Boy Scouts accused of "long history" of sexual abuse in lawsuit

SANTA BARBARA, Calif. - The sexual abuse of a 13-year-old Boy Scout by an adult volunteer was part of a "sordid history of child sexual abuse" within the organization that has been documented internally for nearly a century, the victim's attorney said Monday in his opening statement at a civil trial in California.

The Scout, now 20, has sued the Boy Scouts of America and a local scouting council for punitive damages after being molested by a volunteer leader in 2007. He claims in his negligence lawsuit that the Scouts failed to educate, train and warn parents and adult volunteers about the dangers of sex abuse.

His attorney, Tim Hale, won the right to draw from more than 30 years of "perversion" files kept by the Scouts as evidence at trial to support those allegations. The files cleared for use by Santa Barbara Superior Court Judge Donna D. Geck include 16 years of documents - from 1991 to 2007- that have never been seen before.

Hale told the jury that when the case is over they will receive a CD of 100,000 pages of files to review and will be the first people in the U.S. outside Scout leadership and attorneys to see the documents.

Hale said in his opening remarks that the Scouts recorded between 9,000 and 10,000 such files between 1920 and 2007. An attorney for the Scouts put the number at 7,500; the discrepancy wasn't explained.

"The Boy Scouts of America has a long and sordid history of child sexual abuse committed against young Scouts . committed by Scout leaders and that timeline goes back, the files show, until at least the 1920s," he said.

"What has not been going on is notice to the public and notice to (the plaintiff) and his parents," the lawyer added.

The plaintiff in the lawsuit testified later in the day that he suffered a bruise and a laceration in the assault at a Christmas tree lot and still suffers from anxiety, depression and post-traumatic stress disorder.

He returned to the lot with a hidden tape recorder several days later to try to get a confession and was partially successful, he said, when the volunteer asked the teen if he had told his mother.

"It was a 13-year-old's word over a Scout leader, an adult," said the victim, who remained composed on the stand. "He was someone people looked up to."

The plaintiff later quit his beloved game of baseball, stopped hanging out with friends and stayed in his room. He eventually began home schooling because he saw the volunteer sitting in a car outside his high school about five times as the criminal case proceeded.

"I felt scared. I felt like he was coming after me," the victim told jurors, adding that he threw up once in public when he unexpectedly saw the man.

The victim's name is being used in court, but The Associated Press does not generally name victims of sexual abuse.

An attorney for the Boy Scouts said in his opening statement that the "perversion" files were created to keep children safe by maintaining a master list of people ineligible to volunteer with the Scouts.

The organization acknowledges mistakes in the way sex abuse allegations were handled in the past but now has a robust child protection program, attorney Nicholas Heldt said.

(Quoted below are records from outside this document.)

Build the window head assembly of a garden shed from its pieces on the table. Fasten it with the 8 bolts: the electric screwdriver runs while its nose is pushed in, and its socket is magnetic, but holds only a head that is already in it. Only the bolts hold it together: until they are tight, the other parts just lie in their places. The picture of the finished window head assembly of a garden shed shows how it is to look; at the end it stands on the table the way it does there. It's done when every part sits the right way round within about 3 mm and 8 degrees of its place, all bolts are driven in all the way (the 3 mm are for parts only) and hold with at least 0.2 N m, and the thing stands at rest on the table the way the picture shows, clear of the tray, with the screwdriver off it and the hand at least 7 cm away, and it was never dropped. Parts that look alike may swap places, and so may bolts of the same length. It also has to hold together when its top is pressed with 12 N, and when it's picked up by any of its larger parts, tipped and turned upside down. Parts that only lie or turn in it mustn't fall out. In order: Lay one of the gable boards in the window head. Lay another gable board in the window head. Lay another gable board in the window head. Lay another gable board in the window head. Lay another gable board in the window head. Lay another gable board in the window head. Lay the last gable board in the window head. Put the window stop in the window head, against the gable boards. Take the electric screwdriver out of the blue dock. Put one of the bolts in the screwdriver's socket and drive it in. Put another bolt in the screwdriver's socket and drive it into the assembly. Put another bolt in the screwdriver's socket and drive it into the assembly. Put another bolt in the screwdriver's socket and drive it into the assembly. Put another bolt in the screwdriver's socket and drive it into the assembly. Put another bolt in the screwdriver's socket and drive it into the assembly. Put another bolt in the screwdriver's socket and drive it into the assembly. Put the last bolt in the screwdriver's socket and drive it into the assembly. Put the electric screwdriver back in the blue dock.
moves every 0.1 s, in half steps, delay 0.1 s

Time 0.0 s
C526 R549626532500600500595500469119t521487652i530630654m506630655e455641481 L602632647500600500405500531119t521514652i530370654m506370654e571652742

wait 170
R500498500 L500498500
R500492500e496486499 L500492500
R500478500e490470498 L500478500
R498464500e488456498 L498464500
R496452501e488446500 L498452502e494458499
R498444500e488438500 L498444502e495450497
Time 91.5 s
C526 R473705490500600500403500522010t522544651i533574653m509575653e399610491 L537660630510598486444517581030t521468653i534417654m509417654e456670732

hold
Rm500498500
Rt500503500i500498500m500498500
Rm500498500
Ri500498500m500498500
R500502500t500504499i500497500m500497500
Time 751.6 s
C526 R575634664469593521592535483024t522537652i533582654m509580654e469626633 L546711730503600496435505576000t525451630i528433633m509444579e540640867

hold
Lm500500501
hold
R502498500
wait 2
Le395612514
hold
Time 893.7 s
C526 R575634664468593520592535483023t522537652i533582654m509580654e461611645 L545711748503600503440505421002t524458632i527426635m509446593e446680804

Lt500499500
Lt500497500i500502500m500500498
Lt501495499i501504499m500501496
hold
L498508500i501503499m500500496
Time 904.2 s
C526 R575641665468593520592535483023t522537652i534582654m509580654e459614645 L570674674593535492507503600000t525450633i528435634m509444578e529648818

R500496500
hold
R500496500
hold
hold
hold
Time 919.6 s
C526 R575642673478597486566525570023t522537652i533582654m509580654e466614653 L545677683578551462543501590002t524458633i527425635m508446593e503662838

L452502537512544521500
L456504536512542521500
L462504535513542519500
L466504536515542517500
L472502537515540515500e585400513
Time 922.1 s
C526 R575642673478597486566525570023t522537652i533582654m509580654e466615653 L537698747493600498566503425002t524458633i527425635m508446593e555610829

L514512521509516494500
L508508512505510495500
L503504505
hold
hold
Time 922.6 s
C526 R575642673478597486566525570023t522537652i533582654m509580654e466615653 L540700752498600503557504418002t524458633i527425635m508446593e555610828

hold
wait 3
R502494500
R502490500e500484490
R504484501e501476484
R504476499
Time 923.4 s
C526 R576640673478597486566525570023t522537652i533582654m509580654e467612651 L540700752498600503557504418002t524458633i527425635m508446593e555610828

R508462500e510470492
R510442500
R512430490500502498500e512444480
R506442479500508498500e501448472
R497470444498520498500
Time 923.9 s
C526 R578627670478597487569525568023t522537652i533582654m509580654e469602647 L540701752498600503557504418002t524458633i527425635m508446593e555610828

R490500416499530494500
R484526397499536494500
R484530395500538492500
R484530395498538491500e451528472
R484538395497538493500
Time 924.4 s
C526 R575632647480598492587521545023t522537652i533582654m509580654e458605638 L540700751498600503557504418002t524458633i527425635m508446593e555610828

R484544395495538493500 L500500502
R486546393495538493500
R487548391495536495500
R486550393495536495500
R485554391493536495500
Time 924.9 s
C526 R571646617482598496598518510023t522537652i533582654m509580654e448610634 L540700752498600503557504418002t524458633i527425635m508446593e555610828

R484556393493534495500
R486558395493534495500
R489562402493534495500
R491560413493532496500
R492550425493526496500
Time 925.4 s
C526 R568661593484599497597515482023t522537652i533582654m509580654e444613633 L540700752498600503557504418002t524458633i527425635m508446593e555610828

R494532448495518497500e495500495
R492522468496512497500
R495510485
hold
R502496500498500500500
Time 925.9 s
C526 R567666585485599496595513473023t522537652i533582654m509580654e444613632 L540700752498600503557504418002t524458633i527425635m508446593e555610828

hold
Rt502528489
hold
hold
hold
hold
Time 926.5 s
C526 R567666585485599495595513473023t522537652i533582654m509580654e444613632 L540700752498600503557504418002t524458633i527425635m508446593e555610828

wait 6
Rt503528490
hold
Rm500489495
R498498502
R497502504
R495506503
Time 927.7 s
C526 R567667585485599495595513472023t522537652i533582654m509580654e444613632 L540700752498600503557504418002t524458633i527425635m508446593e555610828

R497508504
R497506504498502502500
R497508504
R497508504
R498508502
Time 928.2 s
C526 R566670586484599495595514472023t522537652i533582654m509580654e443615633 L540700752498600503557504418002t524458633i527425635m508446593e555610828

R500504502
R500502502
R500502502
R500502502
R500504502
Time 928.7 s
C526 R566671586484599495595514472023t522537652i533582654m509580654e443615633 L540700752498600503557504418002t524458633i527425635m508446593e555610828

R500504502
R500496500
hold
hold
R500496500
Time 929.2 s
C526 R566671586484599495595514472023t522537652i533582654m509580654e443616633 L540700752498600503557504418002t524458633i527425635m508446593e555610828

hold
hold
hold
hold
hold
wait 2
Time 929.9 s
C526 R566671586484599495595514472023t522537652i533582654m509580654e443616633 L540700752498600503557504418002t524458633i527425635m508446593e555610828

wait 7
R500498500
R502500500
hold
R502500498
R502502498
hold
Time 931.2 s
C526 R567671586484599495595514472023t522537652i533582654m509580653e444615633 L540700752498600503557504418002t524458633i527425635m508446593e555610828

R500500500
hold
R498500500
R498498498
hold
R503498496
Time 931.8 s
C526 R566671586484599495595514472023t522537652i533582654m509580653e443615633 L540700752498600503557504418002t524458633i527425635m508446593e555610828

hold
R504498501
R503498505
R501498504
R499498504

From 2003 to 2007, a key period for the lawsuit, only 27 adult volunteers were kicked out annually for sexually abusing Scouts, although there were at least 1.5 million volunteers nationally, he said.

When the plaintiff was abused, the youth protection training worked because the boy recognized the abuse, resisted and told his mother, Heldt said. She, in turn, told local Scout leaders who informed law enforcement.

"This case is about training and whether training would have made a difference," he told jurors.

"I think this is a case in which the one instance of sexual abuse against (the plaintiff) could not have been prevented, and it wasn't prevented," he said. "But the training program may have helped prevent the second or the third instance of sexual abuse."

The records allowed by the judge could reveal how much the national organization has improved its efforts to protect children and report abuse after several high-profile cases sparked the youth protection policy in the late 1980s.

Previous large verdicts against the Scouts focused on cases where alleged abuse occurred before the policy was put in place.

In 2012, the Oregon Supreme Court ordered the Scouts to make public a trove of files from 1965 to 1985. The records showed that more than one-third of abuse allegations never were reported to police and that even when authorities were told, little was done most of the time.

The current lawsuit alleges that Scouts volunteer Al Stein, now 37, pulled down the plaintiff's pants when he was 13 and fondled him while the two worked in the Christmas tree lot.

Stein pleaded no contest to felony child endangerment in 2009 and was sentenced to probation. He served time in prison after authorities discovered photos of naked children on his cellphone.

Under the judge's ruling, records that Hale does not use in open court will remain sealed.

After trial, the plaintiff's counsel and other interested parties can petition the court for the release of all the files.